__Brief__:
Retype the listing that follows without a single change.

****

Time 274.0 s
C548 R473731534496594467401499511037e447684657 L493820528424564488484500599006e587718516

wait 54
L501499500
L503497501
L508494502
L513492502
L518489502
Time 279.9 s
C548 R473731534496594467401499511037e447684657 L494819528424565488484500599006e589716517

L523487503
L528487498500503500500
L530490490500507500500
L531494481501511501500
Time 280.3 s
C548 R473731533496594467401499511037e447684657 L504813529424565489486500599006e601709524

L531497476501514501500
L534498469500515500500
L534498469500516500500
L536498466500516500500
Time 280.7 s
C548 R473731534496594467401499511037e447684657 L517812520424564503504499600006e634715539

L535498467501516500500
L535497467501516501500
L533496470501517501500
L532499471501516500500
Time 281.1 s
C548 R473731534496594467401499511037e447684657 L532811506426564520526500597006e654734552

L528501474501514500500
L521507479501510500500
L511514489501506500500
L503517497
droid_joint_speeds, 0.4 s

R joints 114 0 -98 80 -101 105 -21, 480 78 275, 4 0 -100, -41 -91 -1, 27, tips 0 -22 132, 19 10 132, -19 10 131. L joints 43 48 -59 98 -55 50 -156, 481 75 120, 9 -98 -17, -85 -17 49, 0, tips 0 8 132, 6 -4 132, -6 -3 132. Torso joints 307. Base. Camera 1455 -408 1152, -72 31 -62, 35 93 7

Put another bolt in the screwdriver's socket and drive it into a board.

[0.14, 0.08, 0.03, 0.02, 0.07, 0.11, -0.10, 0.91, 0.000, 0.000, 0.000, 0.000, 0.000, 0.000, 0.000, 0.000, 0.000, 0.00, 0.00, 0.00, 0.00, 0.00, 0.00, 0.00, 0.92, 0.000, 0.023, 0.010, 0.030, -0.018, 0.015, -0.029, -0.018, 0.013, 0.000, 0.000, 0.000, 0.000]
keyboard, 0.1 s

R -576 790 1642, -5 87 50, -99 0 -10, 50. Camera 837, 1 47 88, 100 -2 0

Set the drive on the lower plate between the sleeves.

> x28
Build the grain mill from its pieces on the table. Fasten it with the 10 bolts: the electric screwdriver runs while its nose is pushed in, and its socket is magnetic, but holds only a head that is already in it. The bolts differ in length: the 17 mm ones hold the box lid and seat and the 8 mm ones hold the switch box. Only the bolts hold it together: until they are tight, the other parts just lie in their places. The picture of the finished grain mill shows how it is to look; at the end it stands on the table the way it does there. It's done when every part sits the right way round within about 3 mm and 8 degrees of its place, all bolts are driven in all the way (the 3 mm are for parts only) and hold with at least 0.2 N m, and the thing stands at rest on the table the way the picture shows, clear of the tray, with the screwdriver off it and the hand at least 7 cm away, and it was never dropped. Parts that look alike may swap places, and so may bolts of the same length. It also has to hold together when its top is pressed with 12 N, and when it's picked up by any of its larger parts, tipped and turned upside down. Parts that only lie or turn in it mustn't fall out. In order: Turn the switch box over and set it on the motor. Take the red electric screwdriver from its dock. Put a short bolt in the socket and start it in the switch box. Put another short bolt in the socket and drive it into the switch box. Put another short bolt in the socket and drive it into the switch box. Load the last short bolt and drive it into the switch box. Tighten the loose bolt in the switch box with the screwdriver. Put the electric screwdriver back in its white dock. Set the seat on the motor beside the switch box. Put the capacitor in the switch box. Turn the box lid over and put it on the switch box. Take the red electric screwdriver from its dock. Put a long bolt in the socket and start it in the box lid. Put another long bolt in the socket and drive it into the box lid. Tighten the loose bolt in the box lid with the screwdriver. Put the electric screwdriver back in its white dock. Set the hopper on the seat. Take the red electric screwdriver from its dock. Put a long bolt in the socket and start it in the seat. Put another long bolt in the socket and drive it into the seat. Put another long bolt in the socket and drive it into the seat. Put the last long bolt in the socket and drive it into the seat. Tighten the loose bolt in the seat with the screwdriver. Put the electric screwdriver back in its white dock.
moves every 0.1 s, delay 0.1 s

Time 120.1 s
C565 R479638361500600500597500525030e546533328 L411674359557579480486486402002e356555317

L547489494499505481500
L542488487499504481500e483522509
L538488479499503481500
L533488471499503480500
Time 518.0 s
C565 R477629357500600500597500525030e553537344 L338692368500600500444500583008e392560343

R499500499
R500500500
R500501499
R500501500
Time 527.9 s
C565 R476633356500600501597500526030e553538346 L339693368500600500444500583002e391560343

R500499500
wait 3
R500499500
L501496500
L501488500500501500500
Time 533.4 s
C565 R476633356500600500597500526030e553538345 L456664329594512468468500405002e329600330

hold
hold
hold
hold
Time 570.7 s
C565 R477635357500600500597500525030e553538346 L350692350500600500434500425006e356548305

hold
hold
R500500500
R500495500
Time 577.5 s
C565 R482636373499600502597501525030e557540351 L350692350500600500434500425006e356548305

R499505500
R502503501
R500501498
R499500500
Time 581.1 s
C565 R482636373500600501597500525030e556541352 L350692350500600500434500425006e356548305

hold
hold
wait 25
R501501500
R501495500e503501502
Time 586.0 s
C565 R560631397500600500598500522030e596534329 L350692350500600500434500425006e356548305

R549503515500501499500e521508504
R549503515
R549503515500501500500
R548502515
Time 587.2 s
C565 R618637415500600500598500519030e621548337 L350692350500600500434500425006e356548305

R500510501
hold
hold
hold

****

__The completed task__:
Time 274.0 s
C548 R473731534496594467401499511037e447684657 L493820528424564488484500599006e587718516

wait 54
L501499500
L503497501
L508494502
L513492502
L518489502
Time 279.9 s
C548 R473731534496594467401499511037e447684657 L494819528424565488484500599006e589716517

L523487503
L528487498500503500500
L530490490500507500500
L531494481501511501500
Time 280.3 s
C548 R473731533496594467401499511037e447684657 L504813529424565489486500599006e601709524

L531497476501514501500
L534498469500515500500
L534498469500516500500
L536498466500516500500
Time 280.7 s
C548 R473731534496594467401499511037e447684657 L517812520424564503504499600006e634715539

L535498467501516500500
L535497467501516501500
L533496470501517501500
L532499471501516500500
Time 281.1 s
C548 R473731534496594467401499511037e447684657 L532811506426564520526500597006e654734552

L528501474501514500500
L521507479501510500500
L511514489501506500500
L503517497
droid_joint_speeds, 0.4 s

R joints 114 0 -98 80 -101 105 -21, 480 78 275, 4 0 -100, -41 -91 -1, 27, tips 0 -22 132, 19 10 132, -19 10 131. L joints 43 48 -59 98 -55 50 -156, 481 75 120, 9 -98 -17, -85 -17 49, 0, tips 0 8 132, 6 -4 132, -6 -3 132. Torso joints 307. Base. Camera 1455 -408 1152, -72 31 -62, 35 93 7

Put another bolt in the screwdriver's socket and drive it into a board.

[0.14, 0.08, 0.03, 0.02, 0.07, 0.11, -0.10, 0.91, 0.000, 0.000, 0.000, 0.000, 0.000, 0.000, 0.000, 0.000, 0.000, 0.00, 0.00, 0.00, 0.00, 0.00, 0.00, 0.00, 0.92, 0.000, 0.023, 0.010, 0.030, -0.018, 0.015, -0.029, -0.018, 0.013, 0.000, 0.000, 0.000, 0.000]
keyboard, 0.1 s

R -576 790 1642, -5 87 50, -99 0 -10, 50. Camera 837, 1 47 88, 100 -2 0

Set the drive on the lower plate between the sleeves.

> x28
Build the grain mill from its pieces on the table. Fasten it with the 10 bolts: the electric screwdriver runs while its nose is pushed in, and its socket is magnetic, but holds only a head that is already in it. The bolts differ in length: the 17 mm ones hold the box lid and seat and the 8 mm ones hold the switch box. Only the bolts hold it together: until they are tight, the other parts just lie in their places. The picture of the finished grain mill shows how it is to look; at the end it stands on the table the way it does there. It's done when every part sits the right way round within about 3 mm and 8 degrees of its place, all bolts are driven in all the way (the 3 mm are for parts only) and hold with at least 0.2 N m, and the thing stands at rest on the table the way the picture shows, clear of the tray, with the screwdriver off it and the hand at least 7 cm away, and it was never dropped. Parts that look alike may swap places, and so may bolts of the same length. It also has to hold together when its top is pressed with 12 N, and when it's picked up by any of its larger parts, tipped and turned upside down. Parts that only lie or turn in it mustn't fall out. In order: Turn the switch box over and set it on the motor. Take the red electric screwdriver from its dock. Put a short bolt in the socket and start it in the switch box. Put another short bolt in the socket and drive it into the switch box. Put another short bolt in the socket and drive it into the switch box. Load the last short bolt and drive it into the switch box. Tighten the loose bolt in the switch box with the screwdriver. Put the electric screwdriver back in its white dock. Set the seat on the motor beside the switch box. Put the capacitor in the switch box. Turn the box lid over and put it on the switch box. Take the red electric screwdriver from its dock. Put a long bolt in the socket and start it in the box lid. Put another long bolt in the socket and drive it into the box lid. Tighten the loose bolt in the box lid with the screwdriver. Put the electric screwdriver back in its white dock. Set the hopper on the seat. Take the red electric screwdriver from its dock. Put a long bolt in the socket and start it in the seat. Put another long bolt in the socket and drive it into the seat. Put another long bolt in the socket and drive it into the seat. Put the last long bolt in the socket and drive it into the seat. Tighten the loose bolt in the seat with the screwdriver. Put the electric screwdriver back in its white dock.
moves every 0.1 s, delay 0.1 s

Time 120.1 s
C565 R479638361500600500597500525030e546533328 L411674359557579480486486402002e356555317

L547489494499505481500
L542488487499504481500e483522509
L538488479499503481500
L533488471499503480500
Time 518.0 s
C565 R477629357500600500597500525030e553537344 L338692368500600500444500583008e392560343

R499500499
R500500500
R500501499
R500501500
Time 527.9 s
C565 R476633356500600501597500526030e553538346 L339693368500600500444500583002e391560343

R500499500
wait 3
R500499500
L501496500
L501488500500501500500
Time 533.4 s
C565 R476633356500600500597500526030e553538345 L456664329594512468468500405002e329600330

hold
hold
hold
hold
Time 570.7 s
C565 R477635357500600500597500525030e553538346 L350692350500600500434500425006e356548305

hold
hold
R500500500
R500495500
Time 577.5 s
C565 R482636373499600502597501525030e557540351 L350692350500600500434500425006e356548305

R499505500
R502503501
R500501498
R499500500
Time 581.1 s
C565 R482636373500600501597500525030e556541352 L350692350500600500434500425006e356548305

hold
hold
wait 25
R501501500
R501495500e503501502
Time 586.0 s
C565 R560631397500600500598500522030e596534329 L350692350500600500434500425006e356548305

R549503515500501499500e521508504
R549503515
R549503515500501500500
R548502515
Time 587.2 s
C565 R618637415500600500598500519030e621548337 L350692350500600500434500425006e356548305

R500510501
hold
hold
hold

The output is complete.